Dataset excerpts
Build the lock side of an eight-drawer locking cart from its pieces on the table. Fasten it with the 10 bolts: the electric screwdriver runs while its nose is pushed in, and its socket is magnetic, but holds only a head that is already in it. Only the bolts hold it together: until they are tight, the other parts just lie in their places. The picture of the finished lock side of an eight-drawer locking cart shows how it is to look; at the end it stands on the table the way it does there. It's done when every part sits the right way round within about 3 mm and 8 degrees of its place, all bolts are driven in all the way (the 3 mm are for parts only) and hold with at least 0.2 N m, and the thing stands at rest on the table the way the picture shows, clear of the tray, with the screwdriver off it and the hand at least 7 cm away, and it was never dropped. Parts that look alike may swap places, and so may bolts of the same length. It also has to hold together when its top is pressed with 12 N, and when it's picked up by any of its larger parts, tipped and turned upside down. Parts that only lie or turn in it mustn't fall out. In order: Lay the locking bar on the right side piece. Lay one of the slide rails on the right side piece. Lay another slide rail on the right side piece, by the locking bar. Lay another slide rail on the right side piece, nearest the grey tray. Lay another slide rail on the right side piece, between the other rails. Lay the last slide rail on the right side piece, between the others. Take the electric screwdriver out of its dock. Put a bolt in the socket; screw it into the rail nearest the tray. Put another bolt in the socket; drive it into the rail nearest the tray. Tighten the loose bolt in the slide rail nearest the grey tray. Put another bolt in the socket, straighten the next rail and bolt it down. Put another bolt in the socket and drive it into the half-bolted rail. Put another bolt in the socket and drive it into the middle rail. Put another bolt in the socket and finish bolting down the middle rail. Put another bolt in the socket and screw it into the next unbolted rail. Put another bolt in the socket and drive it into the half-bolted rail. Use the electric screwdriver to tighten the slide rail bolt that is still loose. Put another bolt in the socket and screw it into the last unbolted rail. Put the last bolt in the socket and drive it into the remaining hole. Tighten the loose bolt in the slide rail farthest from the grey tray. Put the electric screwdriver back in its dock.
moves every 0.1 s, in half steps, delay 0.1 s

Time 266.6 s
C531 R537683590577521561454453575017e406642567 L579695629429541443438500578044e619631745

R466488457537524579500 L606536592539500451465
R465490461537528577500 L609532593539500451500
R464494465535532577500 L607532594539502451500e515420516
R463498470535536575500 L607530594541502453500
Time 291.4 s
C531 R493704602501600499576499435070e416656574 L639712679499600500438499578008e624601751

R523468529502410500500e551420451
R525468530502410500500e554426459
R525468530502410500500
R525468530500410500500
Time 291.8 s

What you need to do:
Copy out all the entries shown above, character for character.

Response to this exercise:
Build the lock side of an eight-drawer locking cart from its pieces on the table. Fasten it with the 10 bolts: the electric screwdriver runs while its nose is pushed in, and its socket is magnetic, but holds only a head that is already in it. Only the bolts hold it together: until they are tight, the other parts just lie in their places. The picture of the finished lock side of an eight-drawer locking cart shows how it is to look; at the end it stands on the table the way it does there. It's done when every part sits the right way round within about 3 mm and 8 degrees of its place, all bolts are driven in all the way (the 3 mm are for parts only) and hold with at least 0.2 N m, and the thing stands at rest on the table the way the picture shows, clear of the tray, with the screwdriver off it and the hand at least 7 cm away, and it was never dropped. Parts that look alike may swap places, and so may bolts of the same length. It also has to hold together when its top is pressed with 12 N, and when it's picked up by any of its larger parts, tipped and turned upside down. Parts that only lie or turn in it mustn't fall out. In order: Lay the locking bar on the right side piece. Lay one of the slide rails on the right side piece. Lay another slide rail on the right side piece, by the locking bar. Lay another slide rail on the right side piece, nearest the grey tray. Lay another slide rail on the right side piece, between the other rails. Lay the last slide rail on the right side piece, between the others. Take the electric screwdriver out of its dock. Put a bolt in the socket; screw it into the rail nearest the tray. Put another bolt in the socket; drive it into the rail nearest the tray. Tighten the loose bolt in the slide rail nearest the grey tray. Put another bolt in the socket, straighten the next rail and bolt it down. Put another bolt in the socket and drive it into the half-bolted rail. Put another bolt in the socket and drive it into the middle rail. Put another bolt in the socket and finish bolting down the middle rail. Put another bolt in the socket and screw it into the next unbolted rail. Put another bolt in the socket and drive it into the half-bolted rail. Use the electric screwdriver to tighten the slide rail bolt that is still loose. Put another bolt in the socket and screw it into the last unbolted rail. Put the last bolt in the socket and drive it into the remaining hole. Tighten the loose bolt in the slide rail farthest from the grey tray. Put the electric screwdriver back in its dock.
moves every 0.1 s, in half steps, delay 0.1 s

Time 266.6 s
C531 R537683590577521561454453575017e406642567 L579695629429541443438500578044e619631745

R466488457537524579500 L606536592539500451465
R465490461537528577500 L609532593539500451500
R464494465535532577500 L607532594539502451500e515420516
R463498470535536575500 L607530594541502453500
Time 291.4 s
C531 R493704602501600499576499435070e416656574 L639712679499600500438499578008e624601751

R523468529502410500500e551420451
R525468530502410500500e554426459
R525468530502410500500
R525468530500410500500
Time 291.8 s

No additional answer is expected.